277話―世界を巡る旅路・大シャーテル&レンドン編

 六日目……運命の日の前日、リオは世界各地を巡る最後の旅を始める。大シャーテル公国を訪れ、モーゼルに会いにいく。高原特有の涼しい気候に、心地よさを覚える。


 リオは初めて訪れた時のように、ミス・エヴィーたちが大道芸をやっていないかあちこち探すも、残念ながら今回彼女たちを見つけることは出来なかった。


「いないかぁ……。たぶん、宮殿の方にいるのかな? 行ってみようっと」


 パフォーマンスをしていないのならば、恐らくもう一つの顔……シャトラの輪として活動しているのだろう。そう考えたリオは、まずモーゼルに会おうと宮殿へ歩を進める。
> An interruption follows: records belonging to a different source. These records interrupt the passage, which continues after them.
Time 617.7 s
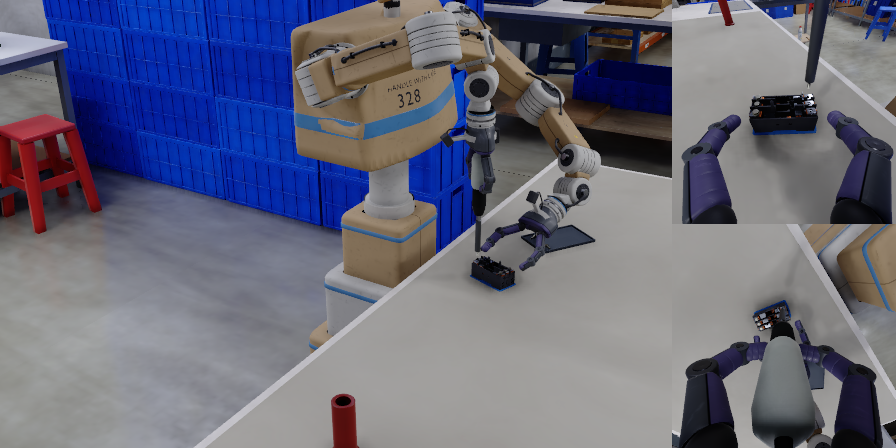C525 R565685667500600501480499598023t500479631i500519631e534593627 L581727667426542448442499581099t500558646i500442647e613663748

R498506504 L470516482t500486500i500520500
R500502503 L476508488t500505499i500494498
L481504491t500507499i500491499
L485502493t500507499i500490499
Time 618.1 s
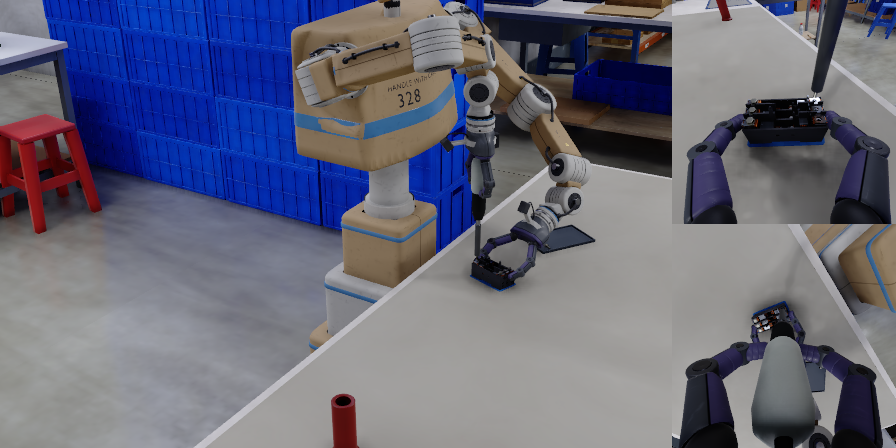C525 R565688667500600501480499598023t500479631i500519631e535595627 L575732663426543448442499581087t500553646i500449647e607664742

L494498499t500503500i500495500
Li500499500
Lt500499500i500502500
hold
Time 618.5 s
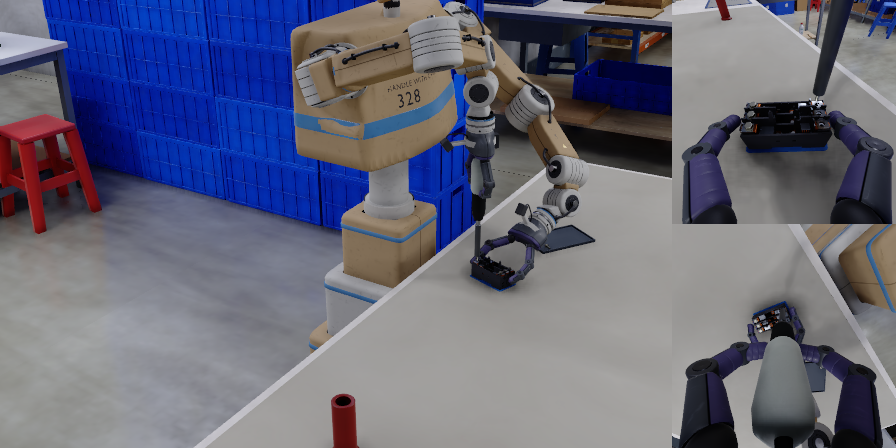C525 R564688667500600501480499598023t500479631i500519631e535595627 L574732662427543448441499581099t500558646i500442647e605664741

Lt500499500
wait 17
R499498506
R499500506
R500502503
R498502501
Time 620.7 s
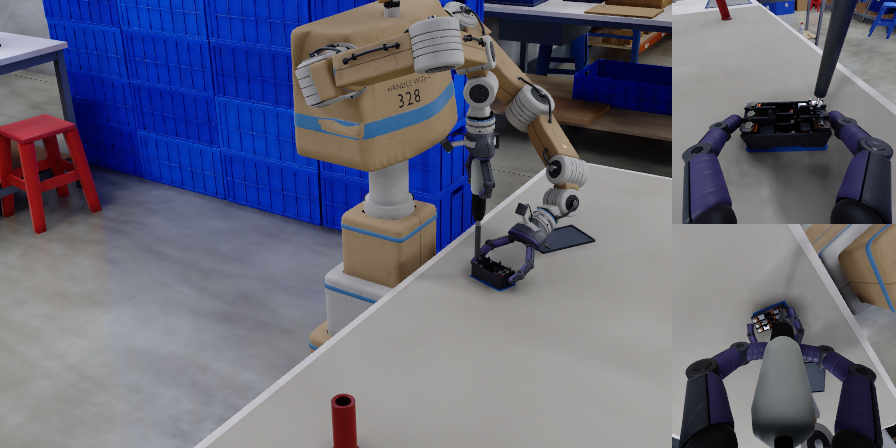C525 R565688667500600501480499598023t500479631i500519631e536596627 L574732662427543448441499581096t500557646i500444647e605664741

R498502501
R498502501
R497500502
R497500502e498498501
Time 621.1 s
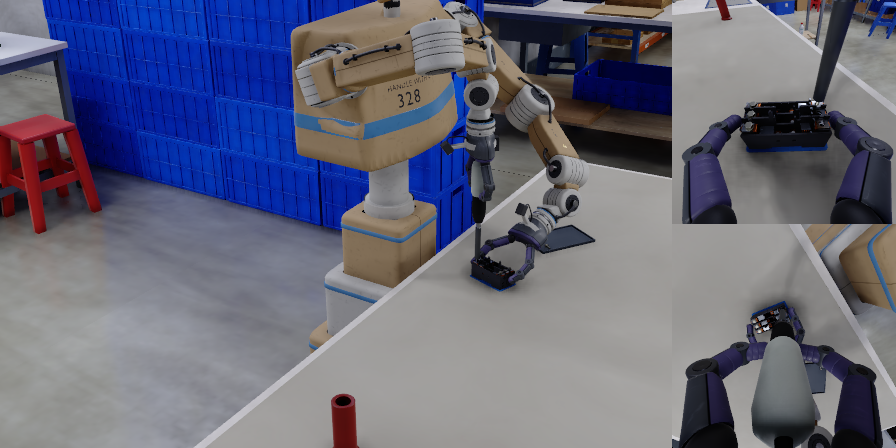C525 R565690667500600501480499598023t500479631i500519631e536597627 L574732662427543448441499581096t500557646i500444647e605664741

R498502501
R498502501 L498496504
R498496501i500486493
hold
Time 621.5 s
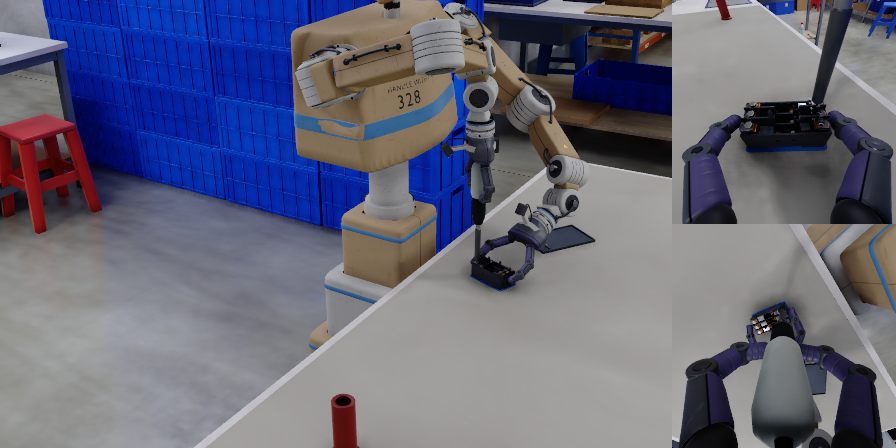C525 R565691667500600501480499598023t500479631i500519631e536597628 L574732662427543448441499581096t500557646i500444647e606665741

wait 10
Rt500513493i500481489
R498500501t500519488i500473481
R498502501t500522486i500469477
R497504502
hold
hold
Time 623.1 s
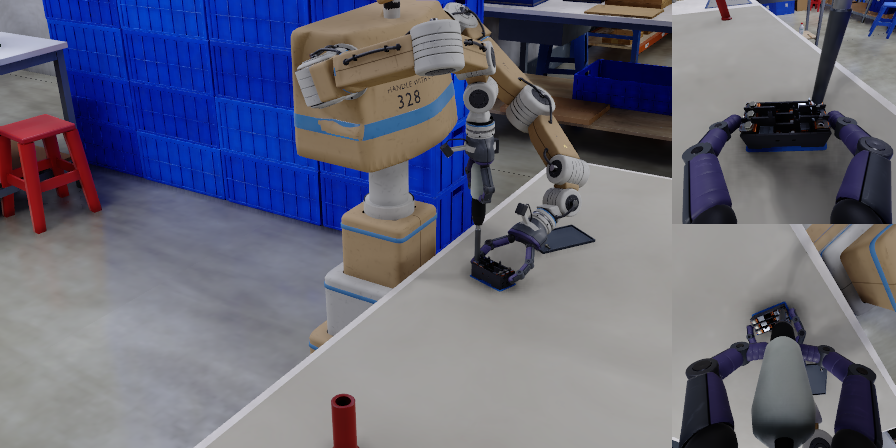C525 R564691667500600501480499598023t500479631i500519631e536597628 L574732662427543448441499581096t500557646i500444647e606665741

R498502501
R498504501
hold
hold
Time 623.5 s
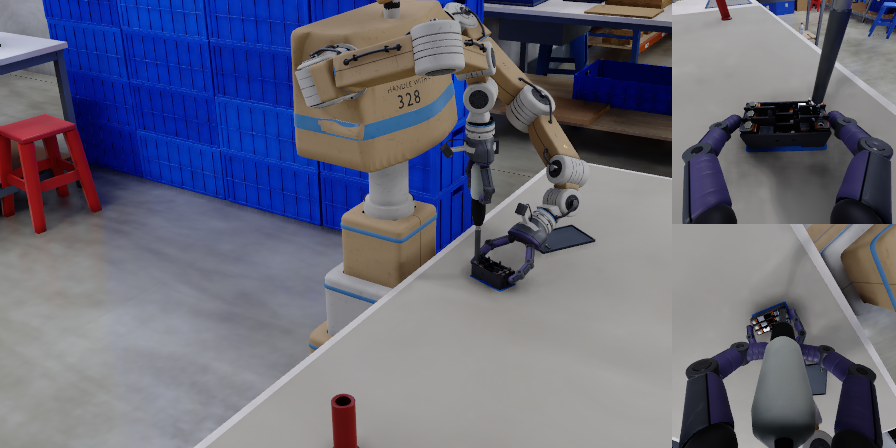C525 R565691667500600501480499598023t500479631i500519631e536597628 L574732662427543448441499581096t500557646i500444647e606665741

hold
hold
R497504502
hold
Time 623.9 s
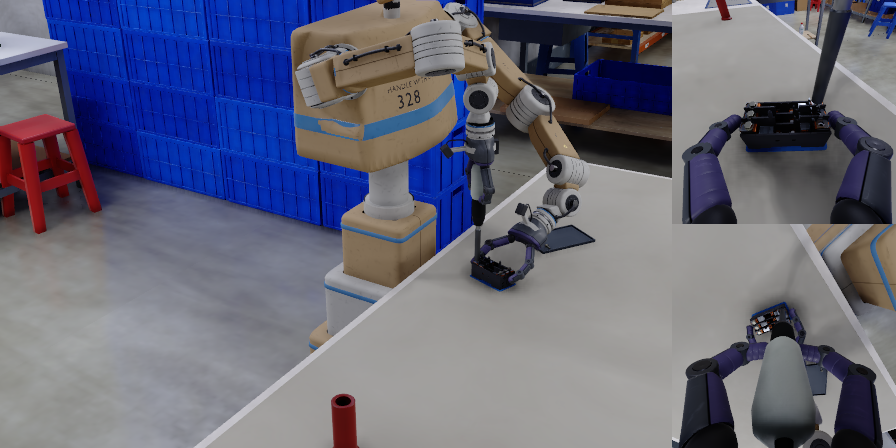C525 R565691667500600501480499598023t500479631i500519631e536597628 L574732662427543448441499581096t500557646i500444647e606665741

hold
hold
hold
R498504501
 宮殿に到着すると、トントン拍子に話が進み、すぐにモーゼルと面会することが出来た。公王の執務室に入ると、そこにはモーゼルとレンザーが待っていた。


「やあ、久しいね、リオくん。元気にしていたかな?」


「はい、変わらず元気にしています、公王さま。レンザーさんもお久しぶりです」


「おう、よく来たな。ゆっくりしていくといい」


 勝手知ったる我が家のように、レンザーはくつろいでいた。よく見ると、机の上にチェスボードが広げられていた。恐らく、茶でも飲みながらチェスを楽しんでいたのだろう。


 レンザーが来ていることは予想外だったが、リオにとっては嬉しい誤算だった。グリアノラン帝国を訪れた時、本来はレンザーの屋敷にも行く予定であった。


 が、レオ・パラディオンの強化パーツの話を聞かされ、有頂天になったリオは綺麗サッパリレンザーの屋敷を訪問することを忘れてしまっていたのだ。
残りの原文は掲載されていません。